Why do we need to explicitly call zero_grad()?

Neural NetworkDeep LearningPytorchGradient Descent

Neural Network Problem Overview


Why do we need to explicitly zero the gradients in PyTorch? Why can't gradients be zeroed when loss.backward() is called? What scenario is served by keeping the gradients on the graph and asking the user to explicitly zero the gradients?

Neural Network Solutions


Solution 1 - Neural Network

We explicitly need to call zero_grad() because, after loss.backward() (when gradients are computed), we need to use optimizer.step() to proceed gradient descent. More specifically, the gradients are not automatically zeroed because these two operations, loss.backward() and optimizer.step(), are separated, and optimizer.step() requires the just computed gradients.

In addition, sometimes, we need to accumulate gradient among some batches; to do that, we can simply call backward multiple times and optimize once.

Solution 2 - Neural Network

I have a use case for the current setup in PyTorch.

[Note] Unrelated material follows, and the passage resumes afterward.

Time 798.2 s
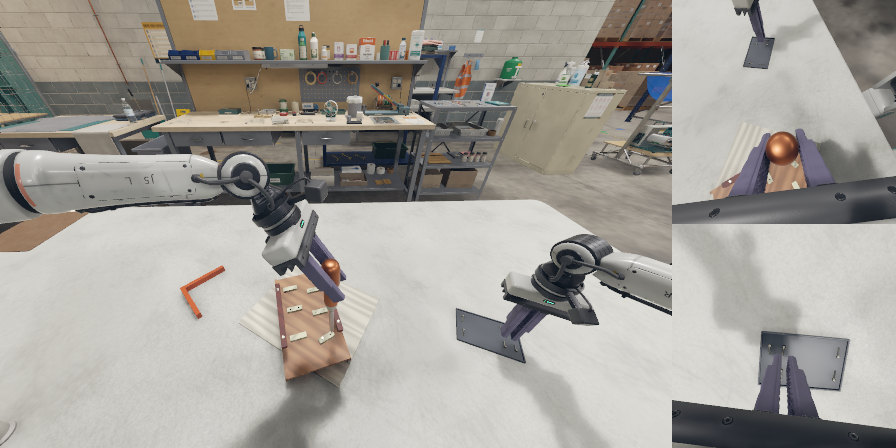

If one is using a recurrent neural network (RNN) that is making predictions at every step, one might want to have a hyperparameter that allows one to accumulate gradients back in time. Not zeroing the gradients at every time step allows for one to use back-propagating through time (BPTT) in interesting and novel ways.

If you would like more info on BPTT or RNNs see the article Recurrent Neural Networks Tutorial, Part 3 – Backpropagation Through Time and Vanishing Gradients or The Unreasonable Effectiveness of Recurrent Neural Networks.

Solution 3 - Neural Network

There is a cycle in PyTorch:

  • Forward when we get output or y_hat from the input,
  • Calculating loss where loss = loss_fn(y_hat, y)
  • loss.backward when we calculate the gradients
  • optimizer.step when we update parameters

Or in code:

for mb in range(10): # 10 mini batches
    y_pred = model(x)
    loss = loss_fn(y_pred, y)
    optimizer.zero_grad()
    loss.backward()
    optimizer.step()

If we would not clear the gradients after the optimizer.step, which is the appropriate step or just before the next backward() gradients would accumulate. Here is an example showing accumulation:

import torch
w = torch.rand(5)
w.requires_grad_()
print(w) 
s = w.sum() 
s.backward()
print(w.grad) # tensor([1., 1., 1., 1., 1.])
s.backward()
print(w.grad) # tensor([2., 2., 2., 2., 2.])
s.backward()
print(w.grad) # tensor([3., 3., 3., 3., 3.])
s.backward()
print(w.grad) # tensor([4., 4., 4., 4., 4.])

loss.backward() does not have any way specifying this.

torch.autograd.backward(tensors, grad_tensors=None, retain_graph=None, create_graph=False, grad_variables=None)

From all the options you can specify there is no way to zero the gradients manually. Like this in previous mini example:

w.grad.zero_()

There was some discussion on doing zero_grad() every time with backward() (obviously previous gradients) and to keep grads with preserve_grads=True, but this never came to life.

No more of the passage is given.